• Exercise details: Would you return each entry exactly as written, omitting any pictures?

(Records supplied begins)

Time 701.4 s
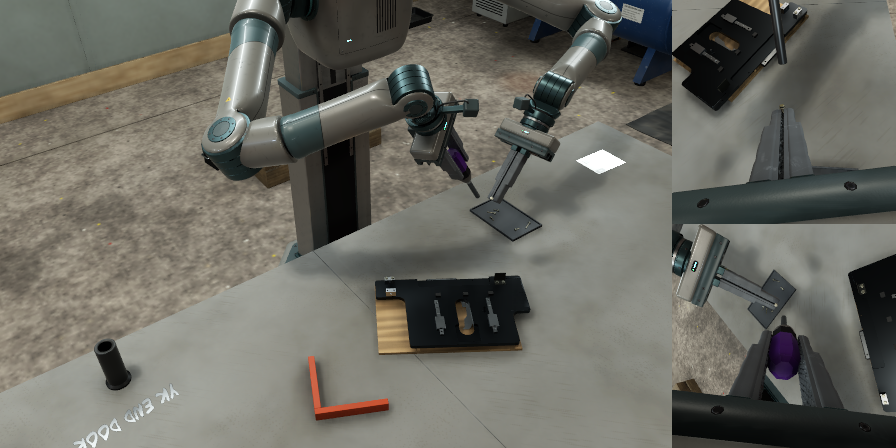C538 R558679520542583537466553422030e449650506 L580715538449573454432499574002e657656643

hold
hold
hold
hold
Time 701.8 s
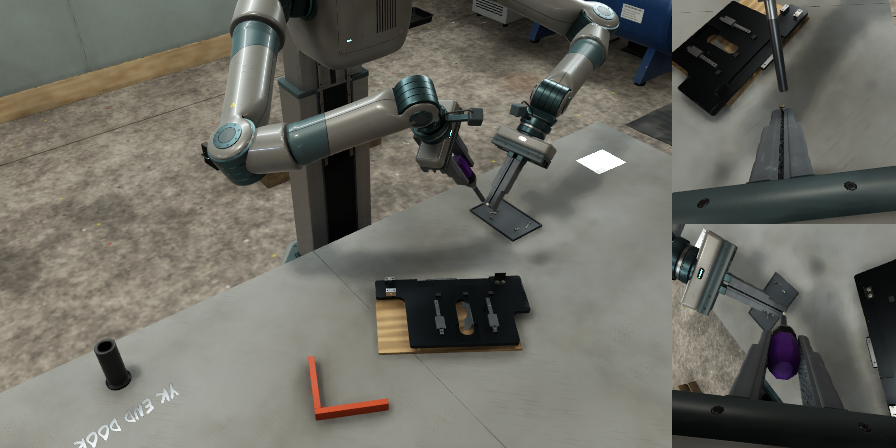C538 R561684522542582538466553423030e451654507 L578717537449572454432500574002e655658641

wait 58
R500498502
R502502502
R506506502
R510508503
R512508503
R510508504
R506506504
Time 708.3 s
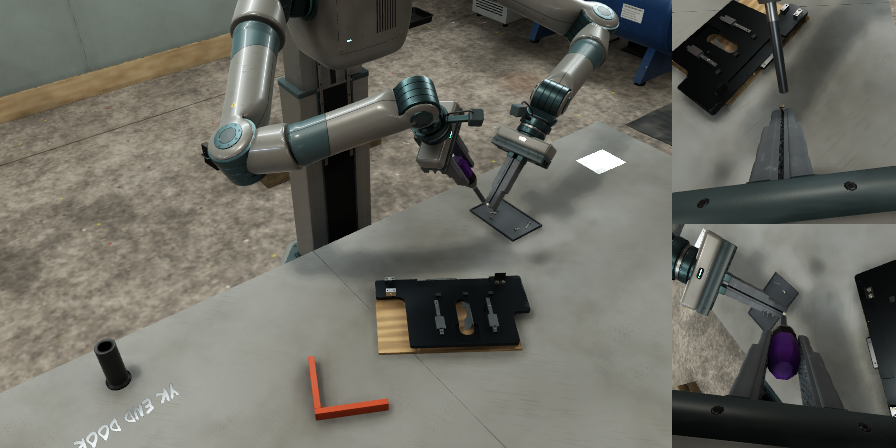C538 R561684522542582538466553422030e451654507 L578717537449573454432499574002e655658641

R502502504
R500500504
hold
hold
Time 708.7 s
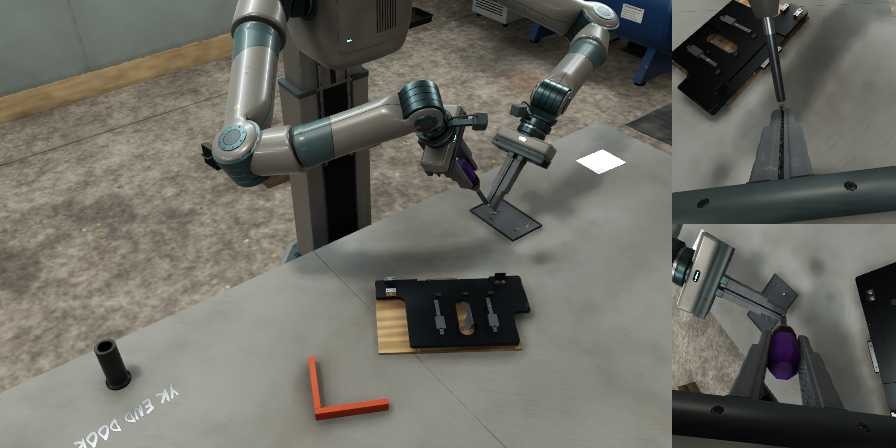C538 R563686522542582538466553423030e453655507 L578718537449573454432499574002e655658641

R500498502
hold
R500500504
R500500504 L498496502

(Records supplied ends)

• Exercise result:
Time 701.4 s
C538 R558679520542583537466553422030e449650506 L580715538449573454432499574002e657656643

hold
hold
hold
hold
Time 701.8 s
C538 R561684522542582538466553423030e451654507 L578717537449572454432500574002e655658641

wait 58
R500498502
R502502502
R506506502
R510508503
R512508503
R510508504
R506506504
Time 708.3 s
C538 R561684522542582538466553422030e451654507 L578717537449573454432499574002e655658641

R502502504
R500500504
hold
hold
Time 708.7 s
C538 R563686522542582538466553423030e453655507 L578718537449573454432499574002e655658641

R500498502
hold
R500500504
R500500504 L498496502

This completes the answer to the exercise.